(NEW YORK) -- The international community might roll its eyes but a Russian advocacy group really feels that President Vladimir Putin deserves the Nobel Peace Prize.
On Tuesday, the International Academy of Spiritual Unity and Cooperation of Peoples of the World said it nominated the controversial Russian leader for the esteemed award because of his attempts to end the conflict in Syria, which involved a proposal for his ally to surrender its chemical weapons in order to avoid a military strike by the U.S.
Group member Iosif Kobzon said that Putin was more deserving of the honor than President Obama, who won the 2009 Nobel Peace Prize. Kobzon accused Obama of aggression in Iraq and Afghanistan and trying to attack Syria.

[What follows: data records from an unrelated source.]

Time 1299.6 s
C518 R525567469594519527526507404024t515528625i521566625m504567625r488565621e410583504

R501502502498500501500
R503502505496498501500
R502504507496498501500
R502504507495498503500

What the International Academy of Spiritual Unity and Cooperation of Peoples of the World failed to mention is that Moscow has been supplying military arms to Syrian President Bashar al-Assad's regime in its ongoing battle with opposition forces.
In the past, Putin has ordered attacks on rebels in Chechnya and launched an invasion against former Soviet Union satellite Georgia. Observers note his record on human rights at home is also sketchy.
Winning the prize might be a moot point anyway. Although the advocacy group said it actually nominated Putin last month, the deadline for making nominations for the 2013 Nobel Peace Prize to be announced on Oct. 11 was last February.